As much as people view me as some hyper-political figure, I rarely actually talk much about politics. I don’t spend my time talking issues or arguing about what this or that politician said on repeat on social media. Obviously in what’s gone on with my near-industry-wide blackballing at this point, I’ve had to state a couple of things, but for the most part I keep topics to books, comics, science fiction, or instances where oligopolies/monopolies in those fields or these big tech platforms abuse their power to hurt individual artists. Something pretty non-controversial that if taken out of the identarian political game and put into a vacuum of ideals, almost everyone would agree with.
The reason I don’t discuss these things on walls or the like is for a couple reasons. One, because I want to be open to all audience, not just those who agree or disagree with whatever platform I’m interested in on that day. And two because of the way social media works where it’s not something ever fruitful. This can be broken down into 2 parts which is:
- The whole concept of social media is to a. attack b. defend or c. promote. There’s nothing else to it at all unless we’re posting pictures of our ham sandwich for lunch that day. which most people then ignore.
- The Pile On Effect. No matter what the topic, it devolves into angry attacks where one or both’s friends/followers just start picking at things and so you can’t have a rational discussion.
It’s pretty simple. So I, like most, keep things at the identarian level. And my identity by itself offends the hell out of the SJW establishment that has a complete monopoly on the science fiction industry. It’s funny to think about that way, but it’s true. And, pointing that out and how ridiculous that is, is why I do it, and simultaneously why they find me so threatening that they have to relentlessly block, call me names and blackball.
In my observations on their identarian games, I’ve found that they’re always very quick to wax about their emotions on any particular hot topic of the day, in a condescending way that shows their perceived virtue. When they’re threatened, they’ll flip out and call upon their audience to hate someone, or simply block. It’s always a heavily emotional gambit, nothing rational (or they wouldn’t be discussing it on social media). Vox Day has pointed this out on his blog via several commentaries on dialectic vs. rhetorical arguments. Once I saw the rhetorical game and viewed none of this as dialectic (because none is), it opened my eyes to how and why they act. Which, of course, made it easier for me to show up and get them to freak out at me for my identity, and thus grows my audience every time they do.

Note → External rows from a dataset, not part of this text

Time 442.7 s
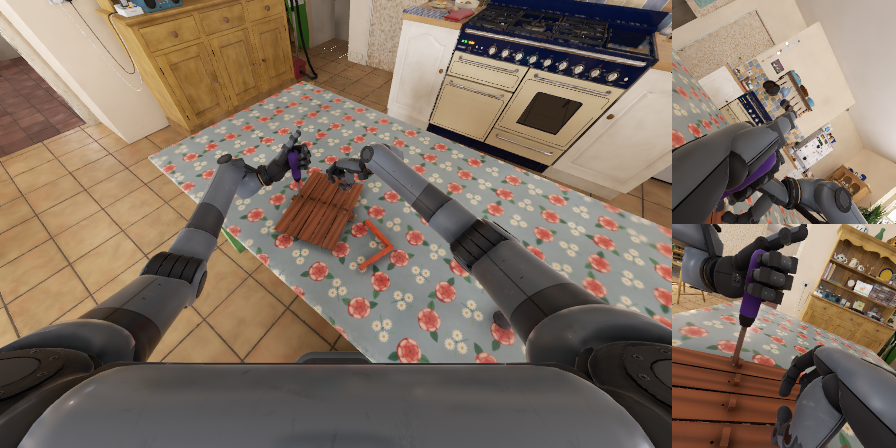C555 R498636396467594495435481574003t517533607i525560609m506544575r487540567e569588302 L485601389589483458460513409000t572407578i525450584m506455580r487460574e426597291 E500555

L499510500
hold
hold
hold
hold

Now I’ve never seen one of these establishment figures in a formal debate about policy. Not once. If you look at their social medias, the whole idea that anyone could have any opposing opinion to whatever their selective outrage of the day is, they find incredibly offensive to the point they will tell you about it — and never stop telling you about it. So it’s not surprising. On the flip side, I’ve seen folk in my circles debate and debate each other over micro-issues that really aren’t all that relevant to a larger discourse.
I wanted to remedy this. So last night I challenged John Scalzi to debate Free Speech. He is, by all I see on his Twitter account, opposed to free speech, as are those that he follows in his industry (as they don’t allow any art produced that is outside their ideological bubble). I want to know why, and if that has a net benefit to society in his mind. I think his audience would love it. I think my audience would love it. It’d be a great time, and we can show a path forward for creative society that we don’t have to block and echo chamber each other out, but can talk in appropriate forums. Think about what this kind of regular exercise would do for the community.
Naturally, this was very popular among my crowd. They would love to see this happen, as would I. I don’t think Mr. Scalzi is an unintelligent person or anything like that, so it would be rather fun. I myself was on debate team in college, so I’m a bit rusty, but I loved those formal rounds back in the day. It would be a good mental exercise at the very least. But of course, Mr. Scalzi has yet to respond.
If someone from that camp wants to show they’re not just a rhetorical freak-out game, and take me up on that, I[ll open this call to any Hugo winner. Let’s have some fun, show that this is intellectual and it’s not about “hating the other” as Mr. Scalzi so put it on his blog when he went off on the Dragon Awards. We are the intellects and creators of our time. It’s time to act like it.